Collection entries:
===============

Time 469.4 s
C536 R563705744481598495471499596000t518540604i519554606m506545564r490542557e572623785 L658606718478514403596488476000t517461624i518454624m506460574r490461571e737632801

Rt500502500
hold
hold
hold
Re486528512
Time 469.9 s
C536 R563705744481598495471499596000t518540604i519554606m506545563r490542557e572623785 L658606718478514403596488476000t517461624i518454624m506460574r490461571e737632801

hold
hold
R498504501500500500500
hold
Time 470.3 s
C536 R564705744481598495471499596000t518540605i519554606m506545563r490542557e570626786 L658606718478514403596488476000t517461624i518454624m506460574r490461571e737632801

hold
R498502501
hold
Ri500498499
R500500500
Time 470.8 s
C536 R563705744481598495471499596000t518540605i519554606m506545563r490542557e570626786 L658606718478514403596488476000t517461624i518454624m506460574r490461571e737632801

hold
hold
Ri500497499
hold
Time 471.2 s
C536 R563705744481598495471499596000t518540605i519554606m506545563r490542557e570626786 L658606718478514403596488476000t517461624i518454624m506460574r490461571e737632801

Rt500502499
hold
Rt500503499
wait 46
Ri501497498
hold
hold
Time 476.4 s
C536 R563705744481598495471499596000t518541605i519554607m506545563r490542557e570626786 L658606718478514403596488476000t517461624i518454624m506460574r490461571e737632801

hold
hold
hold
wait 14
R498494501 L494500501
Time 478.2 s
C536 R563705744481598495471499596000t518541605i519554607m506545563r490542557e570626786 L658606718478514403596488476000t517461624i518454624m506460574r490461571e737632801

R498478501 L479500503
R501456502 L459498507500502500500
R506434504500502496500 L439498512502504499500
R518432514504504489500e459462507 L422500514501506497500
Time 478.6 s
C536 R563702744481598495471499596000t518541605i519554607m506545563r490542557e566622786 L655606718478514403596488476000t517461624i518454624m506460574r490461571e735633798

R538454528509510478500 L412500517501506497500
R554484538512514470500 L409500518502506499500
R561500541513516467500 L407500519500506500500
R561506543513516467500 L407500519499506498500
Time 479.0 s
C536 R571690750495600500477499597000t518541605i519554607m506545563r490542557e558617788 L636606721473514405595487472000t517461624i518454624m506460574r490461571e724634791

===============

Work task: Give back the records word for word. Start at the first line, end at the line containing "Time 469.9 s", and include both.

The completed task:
Time 469.4 s
C536 R563705744481598495471499596000t518540604i519554606m506545564r490542557e572623785 L658606718478514403596488476000t517461624i518454624m506460574r490461571e737632801

Rt500502500
hold
hold
hold
Re486528512
Time 469.9 s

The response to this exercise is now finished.